Photo Illustration by Ken Ige, Star-Bulletin


WIRED!



Plugging into the market maze will
be a totally bewildering task

By Rob Perez
Star-Bulletin



THE phone company wants to get into the cable TV business.

The cable TV company wants to get into the phone business.

Long-distance companies want to get into both.

Trying to keep up with planned changes in Hawaii's telecommunications market over the next few years will be like trying to find your way through a new city - without a map.

Changes already are happening at a frenzied pace. Hawaii's telecom market, for decades dominated by a single company, is on the verge of a new and radically different era of competition, one that will affect virtually everyone who uses a phone, television or home computer.

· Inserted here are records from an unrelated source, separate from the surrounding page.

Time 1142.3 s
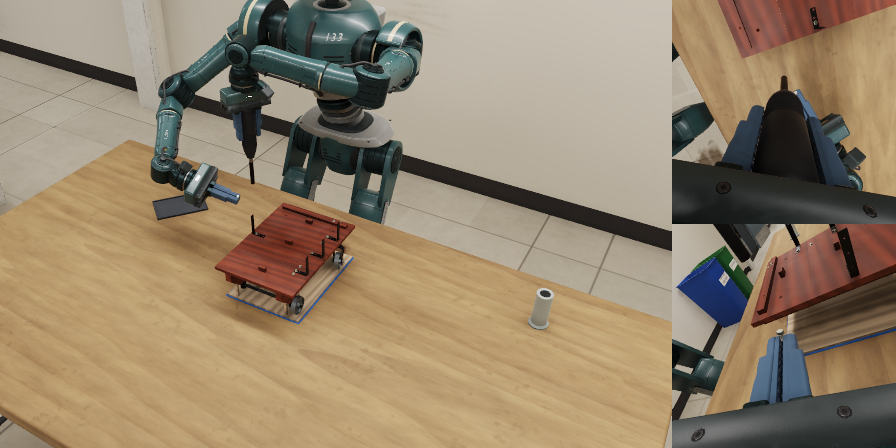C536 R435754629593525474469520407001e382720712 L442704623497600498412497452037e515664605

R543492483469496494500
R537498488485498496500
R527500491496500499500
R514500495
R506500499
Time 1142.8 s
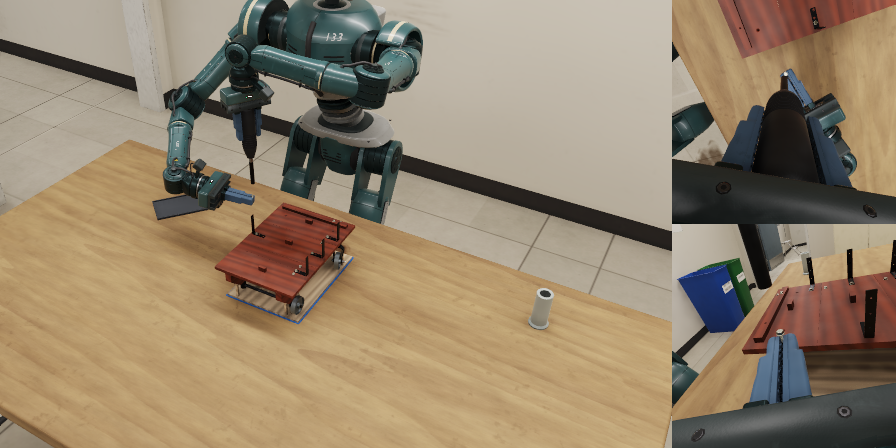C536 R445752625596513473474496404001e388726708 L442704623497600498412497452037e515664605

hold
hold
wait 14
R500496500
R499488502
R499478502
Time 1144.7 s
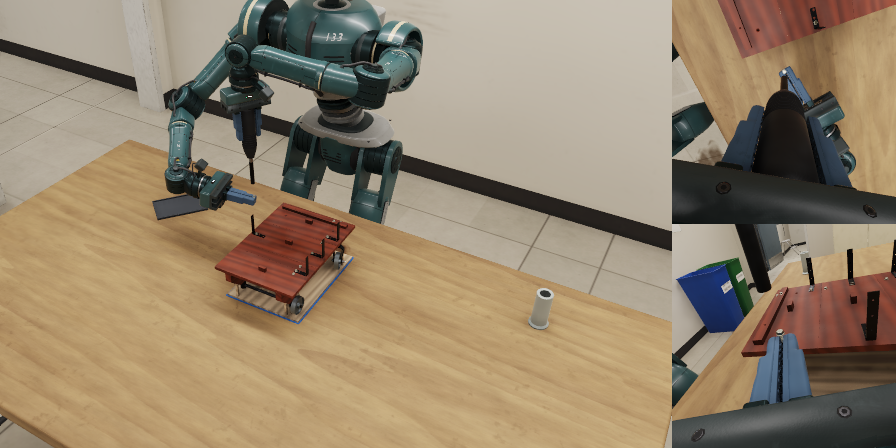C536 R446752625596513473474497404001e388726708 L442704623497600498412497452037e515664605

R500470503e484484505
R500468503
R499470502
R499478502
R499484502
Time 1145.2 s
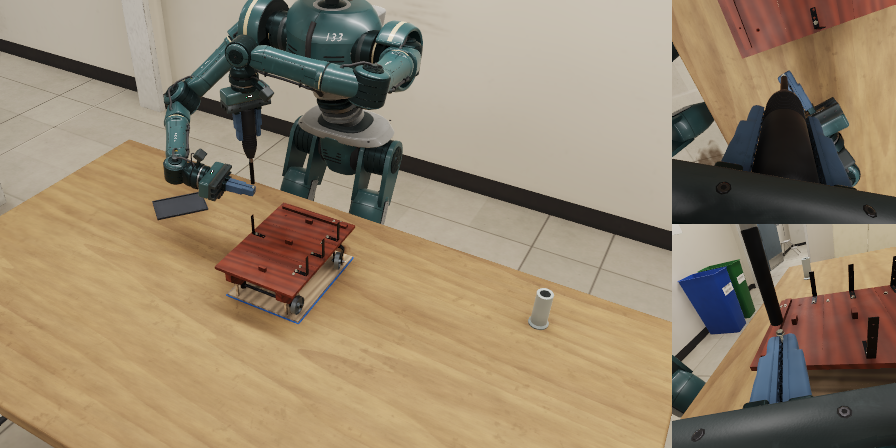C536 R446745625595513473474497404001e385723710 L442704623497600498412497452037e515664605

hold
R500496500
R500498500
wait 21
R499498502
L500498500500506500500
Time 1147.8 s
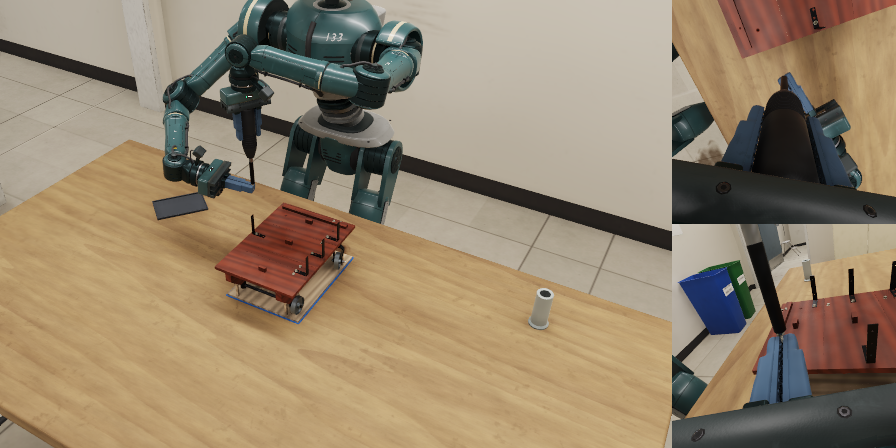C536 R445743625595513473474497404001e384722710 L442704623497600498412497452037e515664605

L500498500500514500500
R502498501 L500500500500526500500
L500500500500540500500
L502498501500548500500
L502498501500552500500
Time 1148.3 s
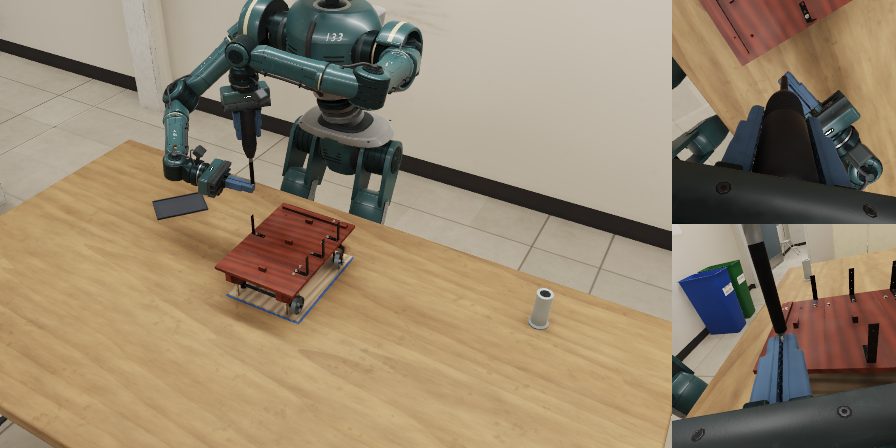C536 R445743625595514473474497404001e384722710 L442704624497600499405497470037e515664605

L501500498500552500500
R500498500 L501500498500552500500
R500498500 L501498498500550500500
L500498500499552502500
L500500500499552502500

While many believe the changes ultimately will be good for consumers, providing more choice at better prices, the transition to a competitive market will not occur without pitfalls, industry experts say.

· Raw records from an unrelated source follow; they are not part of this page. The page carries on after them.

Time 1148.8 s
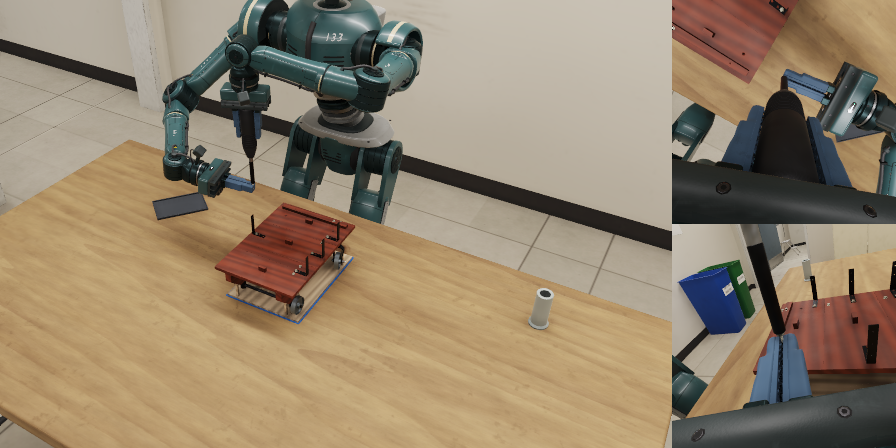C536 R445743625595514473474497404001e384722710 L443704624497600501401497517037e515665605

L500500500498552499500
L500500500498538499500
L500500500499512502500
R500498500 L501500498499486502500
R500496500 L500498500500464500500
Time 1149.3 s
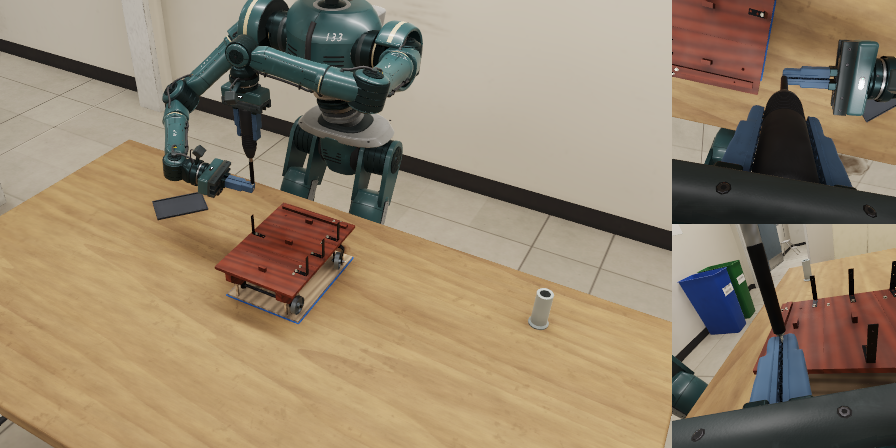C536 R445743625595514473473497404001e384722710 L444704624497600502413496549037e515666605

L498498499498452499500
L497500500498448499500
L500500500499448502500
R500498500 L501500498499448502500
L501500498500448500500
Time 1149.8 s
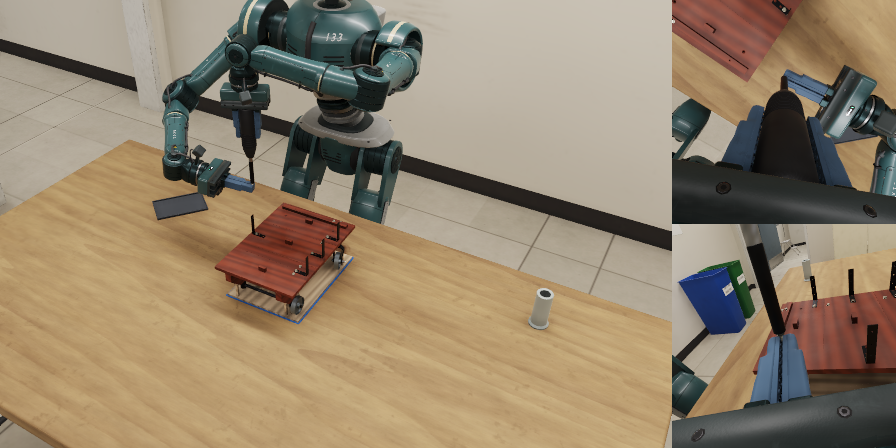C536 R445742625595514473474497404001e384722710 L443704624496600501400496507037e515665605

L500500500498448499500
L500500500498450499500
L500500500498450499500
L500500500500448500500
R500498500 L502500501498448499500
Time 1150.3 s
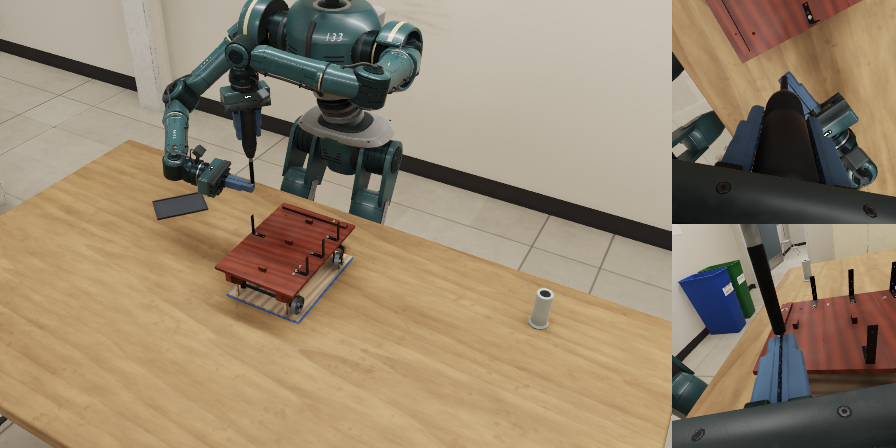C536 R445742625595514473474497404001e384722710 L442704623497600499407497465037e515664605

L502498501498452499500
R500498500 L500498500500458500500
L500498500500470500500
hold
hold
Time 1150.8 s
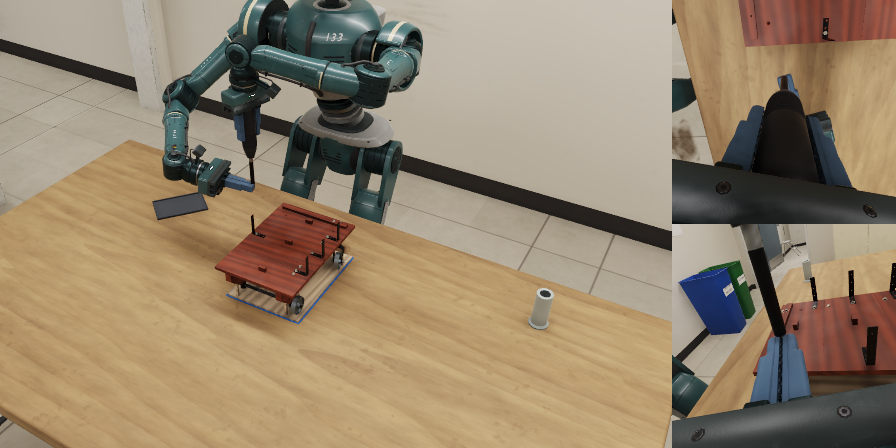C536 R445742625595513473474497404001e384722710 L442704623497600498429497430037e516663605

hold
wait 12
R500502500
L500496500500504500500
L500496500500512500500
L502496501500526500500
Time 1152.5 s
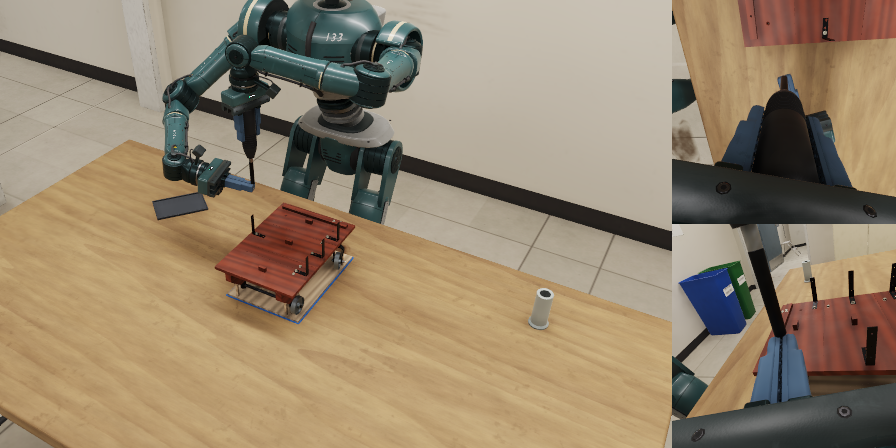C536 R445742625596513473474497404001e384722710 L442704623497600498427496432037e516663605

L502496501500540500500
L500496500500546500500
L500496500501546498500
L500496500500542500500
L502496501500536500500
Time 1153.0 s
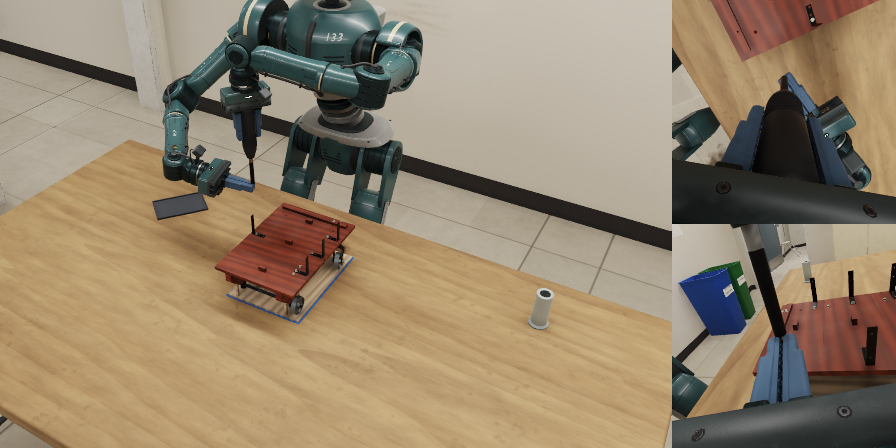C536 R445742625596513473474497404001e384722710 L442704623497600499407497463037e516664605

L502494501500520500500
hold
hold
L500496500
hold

Racks of equipment line the Oceanic offices.
Photo by Dennis Oda, Star-Bulletin

For one, consumer confusion could rein - at least until the industry goes through an inevitable shakeout. As regulatory barriers fall, existing and new companies plan to jump into each other's markets, almost requiring a scorecard to keep track of the changes.

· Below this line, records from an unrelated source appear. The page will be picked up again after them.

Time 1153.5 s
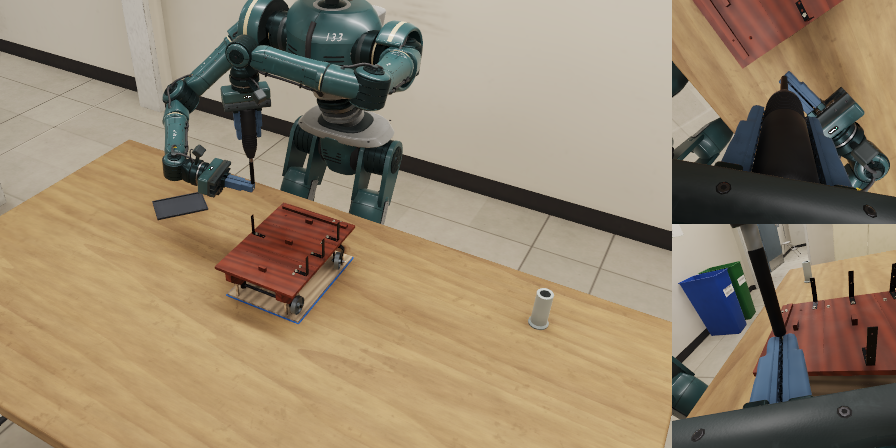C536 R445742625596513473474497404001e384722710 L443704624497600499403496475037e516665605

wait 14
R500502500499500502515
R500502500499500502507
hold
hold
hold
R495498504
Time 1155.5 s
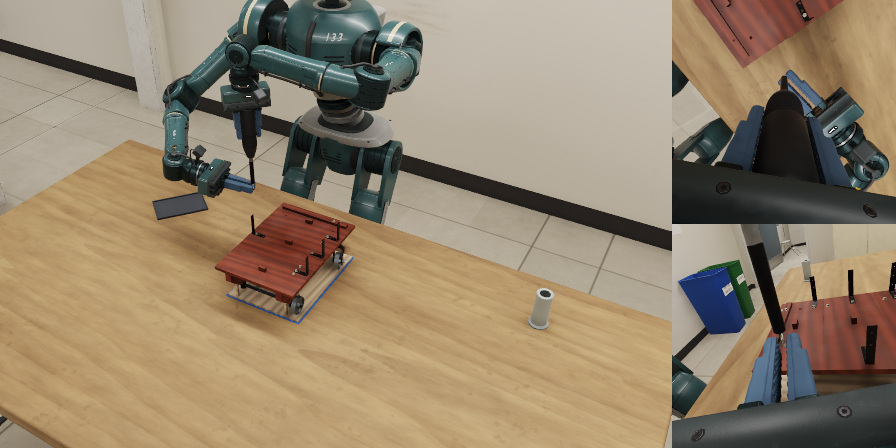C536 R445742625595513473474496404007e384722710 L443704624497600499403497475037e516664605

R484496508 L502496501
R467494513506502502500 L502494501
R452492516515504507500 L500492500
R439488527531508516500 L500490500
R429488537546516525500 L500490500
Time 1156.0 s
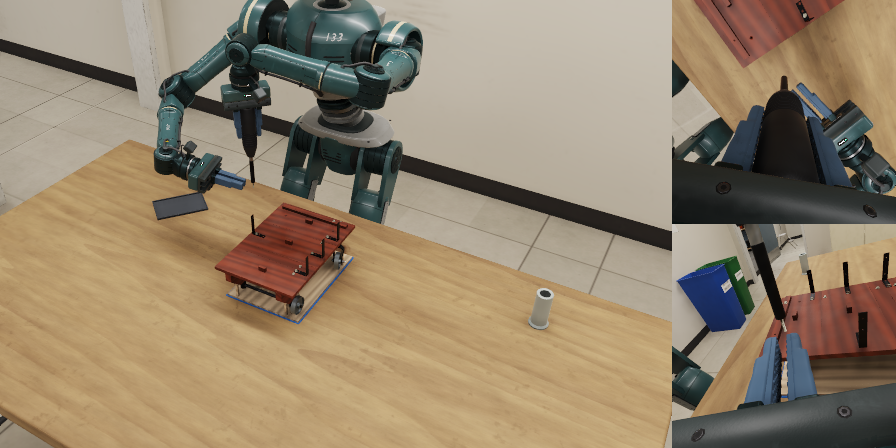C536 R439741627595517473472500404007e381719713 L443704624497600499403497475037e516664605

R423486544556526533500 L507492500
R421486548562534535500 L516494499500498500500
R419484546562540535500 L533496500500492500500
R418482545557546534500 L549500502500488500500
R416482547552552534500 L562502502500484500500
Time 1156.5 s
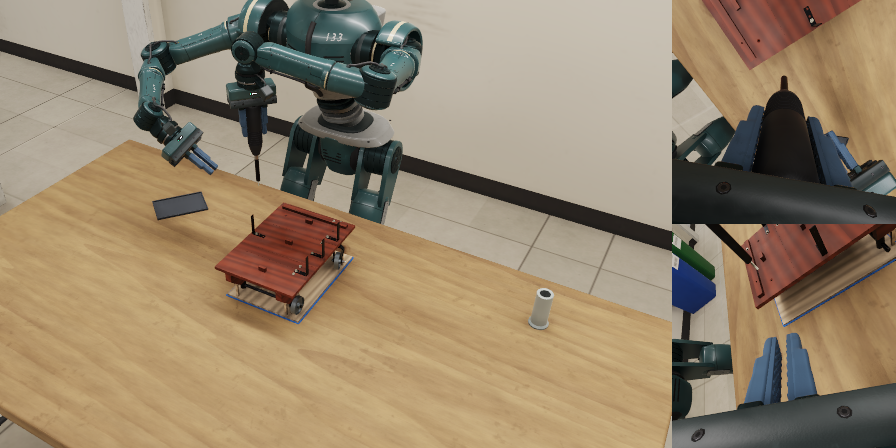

And residents will be bombarded with so many marketing pitches - have you seen all the cellular phone ads lately? - they'll have a tough time sifting through the hype, experts say.

Digital phones? Satellite TV? Internet access?

The choices will seem endless.

"It'll be crazy, absolutely crazy," said Phil Brown, market manager for United States Cellular on the Big Island, describing the barrage of hype consumers likely will face. "It'll be kind of like dealing with smoke and mirrors."

But once the smoke clears, consumers will see considerable gains at home and at work.

Within the next few years, local residents should be able to get all their communications services - ranging from cable TV to wireless phones - from any one of a handful of large players, officials say.

And the costs of those services are expected to drop, giving customers more telecom bang for the buck.

Just look at what happened when the interisland toll-call market, once the exclusive domain of GTE Hawaiian Tel, was opened to partial competition last year. Rates dropped by double-digit percentages immediately.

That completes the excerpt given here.